Today’s Plan
- Attendance
- Review Last Class
- Two Readings: Salon and Breitbart
- Haskins and Benoit
- Homework
Review Last Class
Looking through your posts:
- Essentialism vs. Materialism
- Plato’s Elitism vs. Socrates’ insistence to Question Everything
- Plato’s Transcendentalism (Epistemology, knowledge)
Two Readings
As I was preparing for class this weekend, two readings popped up in my facebook feed. I think these provide a productive opportunity for approaching Isocrates.
First, a Salon interview with George Lakoff
Second, a Breitbart article on the dangers of the New Civics
Haskins and Benoit
Quiz Questions:
- Benoit notes that Plato and Isocrates shared similar objections to the sophists. What were they?
- Benoit notes that both Plato and Isocrates conceptualize rhetoric as persuasion, however, he also notes that there are important differences between them. What are some of these differences?
- What happens to education if we shift from Aristotle to Isocrates? What are the classroom implications? What are the socio-political implications? (Note that Aristotle is Plato’s student, and while he was more pragmatic than his teacher, Aristotle still believed in the superiority of logos and rationality).
Benoit: page 64, Isocrates’ emphasis on practical affairs. Rhetoric as/is “epistemic.”
Benoit: page 65, Isocrates’ pragmatism vs. Plato’s idealism. What comes first, knowledge or expression. Affairs of state, or the souls of audience members?
Isocrates: why we aren’t beasts. (65)
Haskins: (194) Echoes to Plato’s idealist project, seeking universals. Compare to Lakoff.
Haskins: (194-195, 196) Isocrates, political identity, again connect to Lakoff (vs. Plato/Descartes).
An Ironic Way of Being (198).
One topic that didn’t come up: paideia. This was Isocrates’ theory of a “Greek” education, an enculturation into the stories, values, history that makes Greeks “Greek.” I want to connect this directly to Lakoff, to frame paideia as an ethical project, to stress the idea that countries aren’t made, rather, they require continual re-making. (Link to grad lecture).
Homework
Read and blog on Barlow on Cicero (pdf). Cicero is writing a few centuries after Isocrates and Plato, as the Roman empire has risen to power. Generally, the Romans were skeptical of the value of Greek philosophy, feeling it was too abstract to be practical. Cicero believed otherwise, and argued that statesmen and orators could benefit from exposure to abstract philosophy, so long as they weren’t overexposed. Like Isocrates, Cicero’s theory of education centered on practice.

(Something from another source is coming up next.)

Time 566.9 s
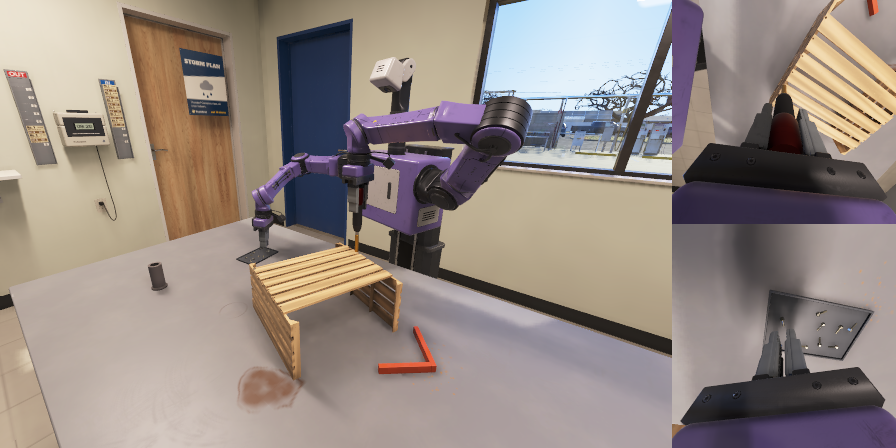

Additionally, read Rose and Ogas’ recent Chronicle article The Faulty Foundation of American Colleges (note: this link should work if you are on UNC’s internet; otherwise, I have uploaded a .pdf to the course’s files section in Canvas). As you read, try to focus on the three basic elements of argumentation: what is the claim that Rose and Ogas make? What do they offer as evidence to support this claim? In what ways do they anticipate criticism?